"Tiffany's 1Q12 results were 15% higher than our and consensus expectations, prompting a 14% upgrade to our EPS and a 16% rise in our target price (now $76). We downgrade TIF to Hold due to its strong performance year to date, which has brought the valuation to a 10% premium vs. other global luxury brands. We still like the TIF equity story; we realize the company is in a sweet spot, but the 22x FY12E and 19x FY13E PERs indicate the quality is already in the price," Deutsche Bank's analysts write.
Today's note is full of so much praise for the luxury retailer that you'd almost think this was an upgrade. Joe Weisenthal at Business Insider provides this helpful summary:
- The company is in the sweet spot of leverage to the strengthening U.S. consumer.
- It's benefiting from the weak U.S. dollar.
- It's one of the few totally free floating stocks in the luxury sector, so there's also a scarcity value.
- On top of that, it's one of the best plays on Asian/luxury so that, too, makes it attractive to U.S. investors.
- But it trades at 22 times earnings, and at a 10% premium to its peers.
But this is just the way analysts tend to speak about the companies they cover. They almost never become frank about the risks facing a company until those risks have already been realized. They depend on access to company executives to formulate their views, and presenting too negative of a case on a stock risks that access.
So let's take a closer look at those bullet points.
- The company is in the sweet spot of leverage to the strengthening U.S. consumer. Do you believe the U.S. consumer is strengthening? Consumer confidence has been contracting lately. Home prices are declining. Unemployment remains persistently high. This spot that Tiffany is in might not be so sweet.
- It's benefiting from the weak U.S. dollar. Are you confident that Europe will be able to resolve its sovereign debt and banking crises soon? If not, how many Swiss and Australians do you think will buy Tiffany's jewelry.
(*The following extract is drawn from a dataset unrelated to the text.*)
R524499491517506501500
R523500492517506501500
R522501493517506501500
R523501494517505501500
- It's one of the few totally free floating stocks in the luxury sector, so there's also a scarcity value. Translation: Lots of luxury brands are tightly controlled by large parent companies or family owners. So if you absolutely must buy luxury retail, you should buy Tiffany. Of course, there's no reason on earth why you or anyone else needs to buy shares of a luxury retailer.
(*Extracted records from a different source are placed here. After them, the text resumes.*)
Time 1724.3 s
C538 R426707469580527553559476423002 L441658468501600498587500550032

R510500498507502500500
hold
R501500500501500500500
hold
- On top of that, it's one of the best plays on Asian/luxury so that, too, makes it attractive to U.S. investors. Japan is still reeling from the tsunami and its aftereffects. Banks are downgrading projections for Japan's economic performance. China's economy is highly leveraged and dependent on government-driven growth in construction and an inflationary export-driven monetary peg. The "best play" here might not turn out to be a winner.
In short, Tiffany may very well be a great company, with many advantages over other retailers. But if you fear economic softness in the second half of the year or 2012, some of these strong points appear to fall away.